PGNiG Superliga Kobiet. Wielkie emocje w Jarosławiu. Piotrcovia prawie dokonała niemożliwego

Materiały prasowe / Przemek Gąbka/MKS Perła Lublin / Na zdjęciu: zawodniczki Eurobudu JKS Jarosław
Materiały prasowe / Przemek Gąbka/MKS Perła Lublin / Na zdjęciu: zawodniczki Eurobudu JKS Jarosław

Na 12 minut przed końcem, Eurobud JKS Jarosław prowadził z Piotrcovią różnicą siedmiu bramek, by w samej końcówce przewaga gospodyń stopniała do jednej bramki! Ostatecznie zawodniczki z Podkarpacia wygrały 34:32

Po ostatnim zwycięstwie Piotrcovii z MKS-em Perłą Lublin mogło się wydawać, że zespół mający wciąż szanse na medale udźwignie rolę faworyta w starciu z przedostatnim w tabeli Eurobud JKS-em Jarosław. Rzeczywiście, do 10. minuty gdy bramkę z karnego rzuciła Małgorzata Trawczyńska, przyjezdne prowadziły 6:4.

Później jednak to drużyna z Jarosławia zaczęła przeważać. Eurobud JKS zaczął wprost hurtowo zdobywać bramki! Po trafieniu Martyny Żukowskiej był remis, a gdy trafiła Walentyna Niesciaruk, drużyna z Podkarpacia wyszła na prowadzenie. Eurobud JKS-owi było wciąż za mało, jarosławianki rzucały bramki z różnych pozycji, wychodząc na trzy minuty przed przerwą na trzybramkowe prowadzenie.

Ostatecznie pierwsza połowa zakończyła się rezultatem 21:16. Po zmianie stron, w ciągu czterech minut dwie jarosławianki zostały odesłane na ławkę kar. Piotrcovia nie zdołała jednak wykorzystać liczebnej przewagi na tyle, by zbliżyć się mocno do rywalek z dołu tabeli.

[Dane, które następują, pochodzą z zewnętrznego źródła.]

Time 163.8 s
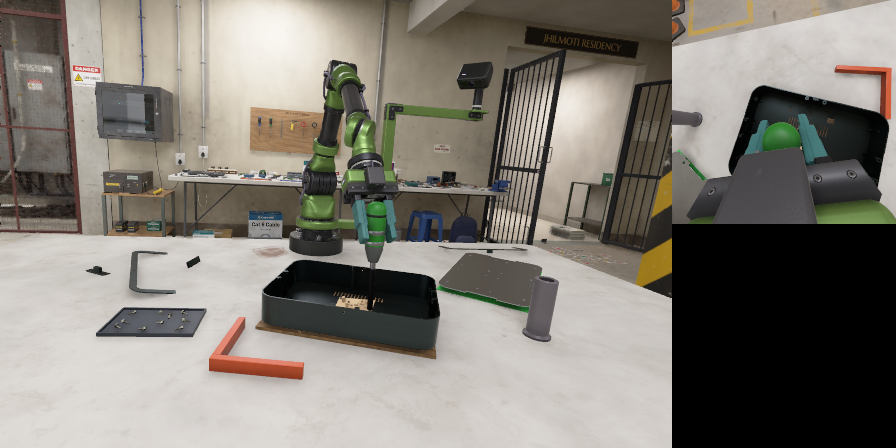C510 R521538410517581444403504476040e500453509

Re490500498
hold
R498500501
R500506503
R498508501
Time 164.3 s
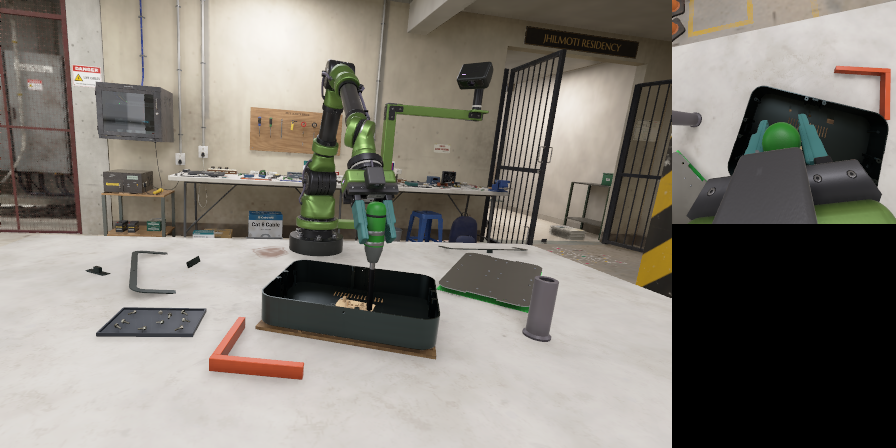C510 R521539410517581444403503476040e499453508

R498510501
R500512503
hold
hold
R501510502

ZOBACZ WIDEO: #dziejesiewsporcie: Kasia Dziurska wróciła z wakacji. Od razu do pracy

Piotrcovia konsekwentnie starała się jednak zmniejszać straty do rywalek. Gdy na 18 minut przed końcem, dwie szybkie bramki rzuciła Aleksandra Oreszczuk, na tablicy wyników widniał rezultat 27:23. Kolejne trzy bramki zdobyły jednak gospodynie, łapiąc przynajmniej w teorii oddech przed ostatnim kwadransem.

Jeszcze w 48. minucie, gdy trafiła Olesia Parandij było 32:25 i jarosławianki zaczęły się mylić! Piotrcovia zaczęła przypominać zespół ze spotkań, które pozwoliły im plasować się w górnej czwórce. Piotrkowianki zaczęły szybko odrabiać straty, a gdy na półtorej minuty przed końcem drugą bramkę z rzędu rzuciła Magdalena Drażyk, było już tylko 33:32!

Reidar Moistad poprosił o czas i wszystko zależało od tego, czy Eurobud JKS Jarosław wróci do gry pod względem psychicznym i mentalnym. Piłkę na skrzydło dostała Julia Pietras, ale została zatrzymana przez Karolinę Sarnecką. Na 48 sekund przed końcową syreną, bramkę z karnego rzuciła Martyna Żukowska, a po chwili piotrkowianki pomyliły się w ofensywie. Piotrcovia wyszła obroną każdy swego, jednak nie zdołały odebrać piłek rywalkom. Eurobud JKS wygrał 34:32 i komplet punktów został w Jarosławiu.

Eurobud JKS Jarosław - MKS Piotrcovia Piotrków Trybunalski 34:32 (21:16)

Eurobud JKS: Szczurek, Ciąćka - Zimny 7, Żukowska 7, Parandij 5, Matuszczyk 5, Niesciaruk 5, Pietras 3, Kozimur 2 oraz Strózik, Doniec, Guziewicz, Mikosz.
Karne: 5/6.
Kary: 16 min. (Kozimur 6 min. - cz.k., Żukowska, Pietras - po 4 min., Matuszczyk 2 min.).

MKS Piotrcovia: Sarnecka, Opelt - Drażyk 7, Szynkaruk 6, Więckowska 4, Klonowska 4, Oreszczuk 3, Trawczyńska 2, Płomińska 2, Roszak 2, Zaleśny 1, Kopertowska 1 oraz Abramowicz, Charzyńska.
Karne: 5/6.
Kary: 16 min. (Charzyńska, Więckowska - po 4 min., Drażyk, Klonowska, Płomińska, Roszak - po 2 min.).